Activist and Astrophysicist Bright Simons, 31

"I grew up in Ghana, where we'd inherited the British boarding school system. At Presbyterian Boys High School, many upperclassmen were abusive toward the younger students. Once, I was made to stay awake all night in a kneeling position outside. But in my final year at school I became student council president and led efforts to reduce abuses. That experience opened my eyes to a whole new world of fighting the system—of being an activist. And this led directly to my becoming a technology innovator.

A few years later, after studying astrophysics at Durham University in the U.K., I transferred that instinct to try to help African farmers. They grow food organically by default, because they don't have money for chemicals. But they also don't have money for the organic certification process that would let them get better prices. So in 2005, I led a team of PhD students to try to implement a solution using mobile technology.

Percentage of medicine sold in some countries is bogus: 30

The idea was that at the point of sale there'd be a code on the product. You'd enter that in a mobile device, and up will pop the history and even pictures of the farm. But we realized a big flaw: farmers have to be trained to do the coding. This was not practical.

But picking up a fruit and wanting to know if it is organically grown is similar to picking up a pack of medicine and seeing if it was properly tested and certified. About 2,000 people die every day from counterfeit medicine. So we shifted the idea to pharmaceuticals.

In 2007 we set up a nonprofit organization in Ghana and rolled out a pilot, and the next year Nigerian health officials invited us to replicate the concept there. But we wanted to get to a point where a big company like Sanofi-Aventis would use us. We learned that most companies won't do business with an NGO, so in 2009 we launched mPedigree as a business.

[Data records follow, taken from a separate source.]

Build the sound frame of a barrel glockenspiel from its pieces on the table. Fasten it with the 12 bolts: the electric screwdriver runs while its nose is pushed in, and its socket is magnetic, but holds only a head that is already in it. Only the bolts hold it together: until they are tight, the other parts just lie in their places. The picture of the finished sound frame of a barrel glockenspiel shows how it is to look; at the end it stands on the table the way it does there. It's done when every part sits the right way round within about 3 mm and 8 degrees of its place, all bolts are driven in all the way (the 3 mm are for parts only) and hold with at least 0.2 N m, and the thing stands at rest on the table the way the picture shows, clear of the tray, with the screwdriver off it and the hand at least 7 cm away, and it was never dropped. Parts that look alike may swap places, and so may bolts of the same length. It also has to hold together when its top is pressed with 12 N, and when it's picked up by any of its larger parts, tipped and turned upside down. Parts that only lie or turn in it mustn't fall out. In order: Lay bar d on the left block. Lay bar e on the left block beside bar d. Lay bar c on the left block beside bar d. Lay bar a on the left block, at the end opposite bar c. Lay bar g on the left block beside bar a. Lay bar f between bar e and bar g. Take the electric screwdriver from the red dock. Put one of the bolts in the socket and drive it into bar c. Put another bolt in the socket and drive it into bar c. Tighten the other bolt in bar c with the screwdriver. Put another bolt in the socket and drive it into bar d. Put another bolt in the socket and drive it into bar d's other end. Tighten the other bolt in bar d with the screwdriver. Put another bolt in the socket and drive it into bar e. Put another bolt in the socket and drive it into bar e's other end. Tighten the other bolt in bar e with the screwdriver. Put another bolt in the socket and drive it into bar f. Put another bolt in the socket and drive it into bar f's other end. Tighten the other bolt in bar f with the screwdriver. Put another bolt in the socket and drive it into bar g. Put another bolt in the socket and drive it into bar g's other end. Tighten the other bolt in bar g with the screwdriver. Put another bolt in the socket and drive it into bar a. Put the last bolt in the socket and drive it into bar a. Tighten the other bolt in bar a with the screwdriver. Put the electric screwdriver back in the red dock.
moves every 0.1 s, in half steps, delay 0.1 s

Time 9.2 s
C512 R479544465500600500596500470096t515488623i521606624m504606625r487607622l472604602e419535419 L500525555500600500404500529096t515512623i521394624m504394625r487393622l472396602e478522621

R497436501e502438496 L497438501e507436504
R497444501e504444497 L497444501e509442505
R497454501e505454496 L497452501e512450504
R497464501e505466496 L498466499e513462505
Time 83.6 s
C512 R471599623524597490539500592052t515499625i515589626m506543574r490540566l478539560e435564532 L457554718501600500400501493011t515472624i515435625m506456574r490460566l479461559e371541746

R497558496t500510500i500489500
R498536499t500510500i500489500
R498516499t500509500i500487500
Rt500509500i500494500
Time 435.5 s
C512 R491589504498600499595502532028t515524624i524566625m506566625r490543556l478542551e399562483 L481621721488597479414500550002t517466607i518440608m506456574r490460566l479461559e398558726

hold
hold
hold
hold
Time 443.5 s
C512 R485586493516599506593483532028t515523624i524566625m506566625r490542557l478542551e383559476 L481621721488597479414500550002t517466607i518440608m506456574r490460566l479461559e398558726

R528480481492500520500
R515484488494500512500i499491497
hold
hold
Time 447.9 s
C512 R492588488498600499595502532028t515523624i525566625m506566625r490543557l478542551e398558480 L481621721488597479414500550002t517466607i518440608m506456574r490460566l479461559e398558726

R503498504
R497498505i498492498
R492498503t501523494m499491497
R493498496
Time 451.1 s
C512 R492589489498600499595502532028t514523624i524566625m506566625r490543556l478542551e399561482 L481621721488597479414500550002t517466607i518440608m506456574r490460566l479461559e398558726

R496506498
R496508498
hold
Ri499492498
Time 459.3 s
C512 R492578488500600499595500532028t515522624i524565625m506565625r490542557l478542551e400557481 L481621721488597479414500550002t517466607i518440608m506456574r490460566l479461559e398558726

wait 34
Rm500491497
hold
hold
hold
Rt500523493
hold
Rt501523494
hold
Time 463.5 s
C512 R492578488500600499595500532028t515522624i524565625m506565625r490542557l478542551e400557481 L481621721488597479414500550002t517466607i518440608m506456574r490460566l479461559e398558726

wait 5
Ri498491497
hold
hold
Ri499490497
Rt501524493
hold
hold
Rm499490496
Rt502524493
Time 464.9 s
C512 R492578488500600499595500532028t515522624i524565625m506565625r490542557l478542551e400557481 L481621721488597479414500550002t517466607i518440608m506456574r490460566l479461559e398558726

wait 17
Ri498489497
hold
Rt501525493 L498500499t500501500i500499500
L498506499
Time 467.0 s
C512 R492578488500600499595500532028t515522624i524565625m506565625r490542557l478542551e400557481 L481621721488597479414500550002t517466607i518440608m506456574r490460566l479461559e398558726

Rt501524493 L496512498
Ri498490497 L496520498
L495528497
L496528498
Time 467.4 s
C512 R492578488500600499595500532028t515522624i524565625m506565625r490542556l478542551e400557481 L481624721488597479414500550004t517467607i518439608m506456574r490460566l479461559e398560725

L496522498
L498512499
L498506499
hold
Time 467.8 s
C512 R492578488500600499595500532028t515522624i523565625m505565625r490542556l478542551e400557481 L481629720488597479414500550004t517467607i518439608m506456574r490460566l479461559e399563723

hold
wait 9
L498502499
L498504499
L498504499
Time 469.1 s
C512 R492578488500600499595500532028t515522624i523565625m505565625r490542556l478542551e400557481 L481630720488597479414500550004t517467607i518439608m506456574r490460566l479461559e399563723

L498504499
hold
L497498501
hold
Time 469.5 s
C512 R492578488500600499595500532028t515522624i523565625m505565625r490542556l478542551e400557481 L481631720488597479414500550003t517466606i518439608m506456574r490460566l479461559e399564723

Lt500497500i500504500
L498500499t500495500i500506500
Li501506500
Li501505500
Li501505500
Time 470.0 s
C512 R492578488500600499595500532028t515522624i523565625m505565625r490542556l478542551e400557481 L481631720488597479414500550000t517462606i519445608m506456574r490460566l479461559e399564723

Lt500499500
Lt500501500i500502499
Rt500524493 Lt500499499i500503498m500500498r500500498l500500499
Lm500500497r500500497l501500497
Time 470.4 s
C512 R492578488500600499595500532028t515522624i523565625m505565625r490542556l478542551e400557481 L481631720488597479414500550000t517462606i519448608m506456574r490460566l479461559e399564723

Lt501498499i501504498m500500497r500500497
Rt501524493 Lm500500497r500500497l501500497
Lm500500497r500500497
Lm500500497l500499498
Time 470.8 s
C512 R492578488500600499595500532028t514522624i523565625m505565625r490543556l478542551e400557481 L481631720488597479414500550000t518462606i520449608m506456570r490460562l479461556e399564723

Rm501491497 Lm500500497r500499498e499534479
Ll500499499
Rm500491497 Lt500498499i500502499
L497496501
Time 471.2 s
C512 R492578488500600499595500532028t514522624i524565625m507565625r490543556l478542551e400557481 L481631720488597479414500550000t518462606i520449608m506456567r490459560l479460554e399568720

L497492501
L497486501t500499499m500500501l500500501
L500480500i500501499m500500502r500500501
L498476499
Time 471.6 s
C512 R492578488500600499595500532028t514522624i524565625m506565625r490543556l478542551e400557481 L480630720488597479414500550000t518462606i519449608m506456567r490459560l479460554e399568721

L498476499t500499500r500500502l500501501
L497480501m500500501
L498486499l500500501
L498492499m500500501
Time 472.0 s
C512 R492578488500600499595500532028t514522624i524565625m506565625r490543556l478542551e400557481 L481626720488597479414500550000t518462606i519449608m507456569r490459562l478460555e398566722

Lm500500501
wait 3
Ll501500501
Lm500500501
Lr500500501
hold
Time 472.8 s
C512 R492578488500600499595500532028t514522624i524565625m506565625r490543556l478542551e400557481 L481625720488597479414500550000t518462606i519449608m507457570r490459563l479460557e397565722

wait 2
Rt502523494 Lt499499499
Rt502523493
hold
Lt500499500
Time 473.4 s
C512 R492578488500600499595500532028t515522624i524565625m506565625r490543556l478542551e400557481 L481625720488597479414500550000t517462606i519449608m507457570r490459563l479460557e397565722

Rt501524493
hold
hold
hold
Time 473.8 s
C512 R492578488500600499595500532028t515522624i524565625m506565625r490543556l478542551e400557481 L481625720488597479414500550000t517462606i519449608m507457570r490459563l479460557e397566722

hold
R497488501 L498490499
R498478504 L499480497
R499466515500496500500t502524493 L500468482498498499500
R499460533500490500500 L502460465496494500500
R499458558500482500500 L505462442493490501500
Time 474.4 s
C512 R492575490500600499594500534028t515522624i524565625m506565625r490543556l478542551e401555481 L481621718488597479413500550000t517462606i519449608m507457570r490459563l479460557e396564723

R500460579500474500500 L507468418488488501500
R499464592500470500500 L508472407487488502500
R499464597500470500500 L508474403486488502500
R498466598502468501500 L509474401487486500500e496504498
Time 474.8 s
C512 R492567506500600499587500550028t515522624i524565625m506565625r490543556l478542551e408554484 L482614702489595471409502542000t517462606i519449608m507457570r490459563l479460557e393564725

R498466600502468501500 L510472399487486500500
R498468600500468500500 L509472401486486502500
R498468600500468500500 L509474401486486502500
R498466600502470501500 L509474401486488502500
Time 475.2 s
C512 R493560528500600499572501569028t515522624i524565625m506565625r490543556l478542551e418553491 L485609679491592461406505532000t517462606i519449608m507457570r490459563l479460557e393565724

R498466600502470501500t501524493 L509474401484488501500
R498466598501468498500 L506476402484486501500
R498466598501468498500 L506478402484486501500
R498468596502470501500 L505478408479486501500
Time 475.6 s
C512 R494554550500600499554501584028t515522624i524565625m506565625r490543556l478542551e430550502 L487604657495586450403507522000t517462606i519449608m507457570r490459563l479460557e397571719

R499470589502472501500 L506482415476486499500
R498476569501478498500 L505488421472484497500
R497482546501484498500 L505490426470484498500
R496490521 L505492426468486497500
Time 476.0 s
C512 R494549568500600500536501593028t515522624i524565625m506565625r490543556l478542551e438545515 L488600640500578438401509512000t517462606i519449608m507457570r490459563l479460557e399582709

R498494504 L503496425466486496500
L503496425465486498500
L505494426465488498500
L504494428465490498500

You can send a free text message and get a reply in a few seconds verifying [that a medicine] is authentic. In addition, distributors and other middlemen can check the codes to verify that the supply has not been compromised. This helped reveal to a major Indian company that there was pilfering at a depot. Genuine antimalarial medicines would be replaced by counterfeits. The shady characters cannot get away with this anymore. If we had not stopped these leakages in the supply chain, they could have put thousands of patients at risk.

The system is used in Ghana, Nigeria, Kenya, and India, with pilots in Uganda, Tanzania, South Africa, and Bangladesh. We've got a relationship with many of the major regional—and a growing number of multinational—pharmas, including Sanofi-Aventis. In Nigeria our codes are on 50 million packs of antimalarial drugs alone, and we have just signed up two Chinese drug makers.

We are now expanding to seeds, cosmetics, and other businesses. And new applications are emerging that we hadn't expected, in the areas of logistics, supply chain management, and marketing. If you send an SMS to check authenticity, you've also given good information about exactly where and when a drug was sold—as well as provided a potential marketing opportunity to dispense coupons. We have built a major platform for supply chains in the developing world. But back at my school, of course, they still remember me as the activist."